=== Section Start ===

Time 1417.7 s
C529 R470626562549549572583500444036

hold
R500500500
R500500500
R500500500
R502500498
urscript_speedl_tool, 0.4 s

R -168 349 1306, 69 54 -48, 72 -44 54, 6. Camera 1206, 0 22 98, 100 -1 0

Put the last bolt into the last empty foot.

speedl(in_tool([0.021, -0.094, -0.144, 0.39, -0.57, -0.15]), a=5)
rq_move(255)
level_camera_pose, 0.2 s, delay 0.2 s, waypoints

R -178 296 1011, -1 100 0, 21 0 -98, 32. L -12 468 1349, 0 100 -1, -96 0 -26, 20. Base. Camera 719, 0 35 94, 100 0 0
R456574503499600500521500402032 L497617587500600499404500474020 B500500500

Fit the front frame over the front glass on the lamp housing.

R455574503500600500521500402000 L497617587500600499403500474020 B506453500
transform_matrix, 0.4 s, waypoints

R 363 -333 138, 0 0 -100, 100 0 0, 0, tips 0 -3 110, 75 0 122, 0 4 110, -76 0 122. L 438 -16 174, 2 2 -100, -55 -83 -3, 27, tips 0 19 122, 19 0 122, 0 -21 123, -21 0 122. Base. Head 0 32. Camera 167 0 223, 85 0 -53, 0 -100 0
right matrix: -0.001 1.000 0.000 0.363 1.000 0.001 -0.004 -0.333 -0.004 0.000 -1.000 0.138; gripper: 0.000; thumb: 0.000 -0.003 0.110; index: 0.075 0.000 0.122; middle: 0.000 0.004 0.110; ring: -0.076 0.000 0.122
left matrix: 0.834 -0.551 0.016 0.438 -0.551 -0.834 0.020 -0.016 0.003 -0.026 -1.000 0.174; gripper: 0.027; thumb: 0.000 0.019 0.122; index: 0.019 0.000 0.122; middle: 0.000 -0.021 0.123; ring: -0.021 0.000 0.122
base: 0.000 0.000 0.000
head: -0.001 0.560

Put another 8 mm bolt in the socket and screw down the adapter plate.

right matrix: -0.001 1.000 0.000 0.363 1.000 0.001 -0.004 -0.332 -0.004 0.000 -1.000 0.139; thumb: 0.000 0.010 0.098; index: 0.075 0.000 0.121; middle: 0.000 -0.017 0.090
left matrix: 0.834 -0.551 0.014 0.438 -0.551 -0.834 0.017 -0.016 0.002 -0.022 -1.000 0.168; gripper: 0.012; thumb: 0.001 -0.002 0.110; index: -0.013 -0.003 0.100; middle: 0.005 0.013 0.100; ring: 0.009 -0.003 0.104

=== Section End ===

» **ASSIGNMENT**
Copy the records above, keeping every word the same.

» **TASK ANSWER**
Time 1417.7 s
C529 R470626562549549572583500444036

hold
R500500500
R500500500
R500500500
R502500498
urscript_speedl_tool, 0.4 s

R -168 349 1306, 69 54 -48, 72 -44 54, 6. Camera 1206, 0 22 98, 100 -1 0

Put the last bolt into the last empty foot.

speedl(in_tool([0.021, -0.094, -0.144, 0.39, -0.57, -0.15]), a=5)
rq_move(255)
level_camera_pose, 0.2 s, delay 0.2 s, waypoints

R -178 296 1011, -1 100 0, 21 0 -98, 32. L -12 468 1349, 0 100 -1, -96 0 -26, 20. Base. Camera 719, 0 35 94, 100 0 0
R456574503499600500521500402032 L497617587500600499404500474020 B500500500

Fit the front frame over the front glass on the lamp housing.

R455574503500600500521500402000 L497617587500600499403500474020 B506453500
transform_matrix, 0.4 s, waypoints

R 363 -333 138, 0 0 -100, 100 0 0, 0, tips 0 -3 110, 75 0 122, 0 4 110, -76 0 122. L 438 -16 174, 2 2 -100, -55 -83 -3, 27, tips 0 19 122, 19 0 122, 0 -21 123, -21 0 122. Base. Head 0 32. Camera 167 0 223, 85 0 -53, 0 -100 0
right matrix: -0.001 1.000 0.000 0.363 1.000 0.001 -0.004 -0.333 -0.004 0.000 -1.000 0.138; gripper: 0.000; thumb: 0.000 -0.003 0.110; index: 0.075 0.000 0.122; middle: 0.000 0.004 0.110; ring: -0.076 0.000 0.122
left matrix: 0.834 -0.551 0.016 0.438 -0.551 -0.834 0.020 -0.016 0.003 -0.026 -1.000 0.174; gripper: 0.027; thumb: 0.000 0.019 0.122; index: 0.019 0.000 0.122; middle: 0.000 -0.021 0.123; ring: -0.021 0.000 0.122
base: 0.000 0.000 0.000
head: -0.001 0.560

Put another 8 mm bolt in the socket and screw down the adapter plate.

right matrix: -0.001 1.000 0.000 0.363 1.000 0.001 -0.004 -0.332 -0.004 0.000 -1.000 0.139; thumb: 0.000 0.010 0.098; index: 0.075 0.000 0.121; middle: 0.000 -0.017 0.090
left matrix: 0.834 -0.551 0.014 0.438 -0.551 -0.834 0.017 -0.016 0.002 -0.022 -1.000 0.168; gripper: 0.012; thumb: 0.001 -0.002 0.110; index: -0.013 -0.003 0.100; middle: 0.005 0.013 0.100; ring: 0.009 -0.003 0.104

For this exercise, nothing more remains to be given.